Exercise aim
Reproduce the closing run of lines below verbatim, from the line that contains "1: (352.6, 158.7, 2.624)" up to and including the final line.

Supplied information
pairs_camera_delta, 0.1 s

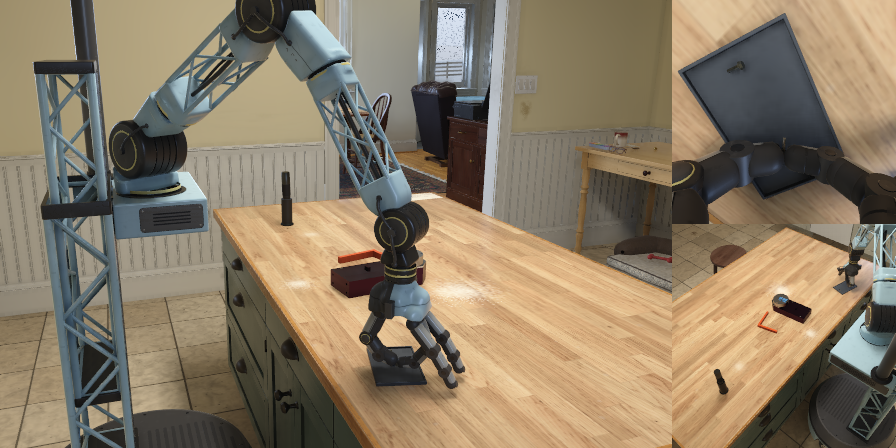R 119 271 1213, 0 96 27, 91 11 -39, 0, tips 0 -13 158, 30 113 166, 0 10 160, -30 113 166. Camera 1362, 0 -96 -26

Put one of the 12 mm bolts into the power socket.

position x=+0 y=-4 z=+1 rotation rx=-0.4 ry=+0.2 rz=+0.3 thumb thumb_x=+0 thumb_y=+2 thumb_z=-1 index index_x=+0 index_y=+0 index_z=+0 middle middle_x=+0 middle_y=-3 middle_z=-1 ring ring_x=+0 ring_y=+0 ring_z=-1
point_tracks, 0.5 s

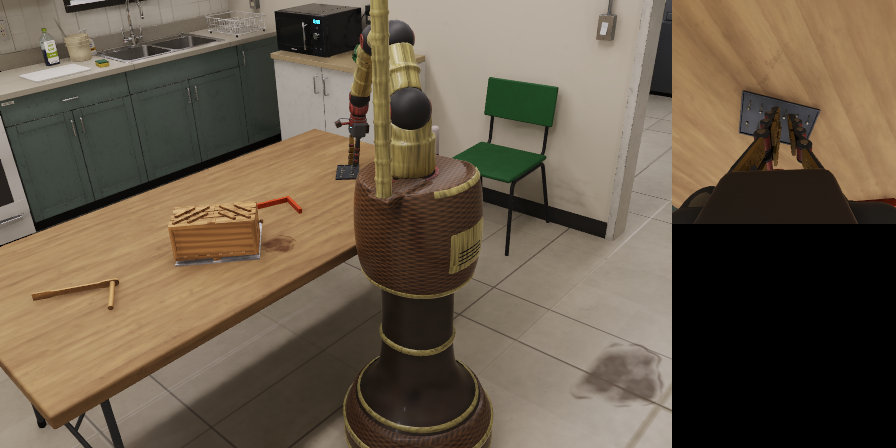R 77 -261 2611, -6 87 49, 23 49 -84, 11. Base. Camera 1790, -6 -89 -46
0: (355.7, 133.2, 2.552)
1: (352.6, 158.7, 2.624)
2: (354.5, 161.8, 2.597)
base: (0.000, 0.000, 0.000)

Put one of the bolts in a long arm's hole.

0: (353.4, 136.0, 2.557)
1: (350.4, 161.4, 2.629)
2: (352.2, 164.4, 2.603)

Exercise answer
1: (352.6, 158.7, 2.624)
2: (354.5, 161.8, 2.597)
base: (0.000, 0.000, 0.000)

Put one of the bolts in a long arm's hole.

0: (353.4, 136.0, 2.557)
1: (350.4, 161.4, 2.629)
2: (352.2, 164.4, 2.603)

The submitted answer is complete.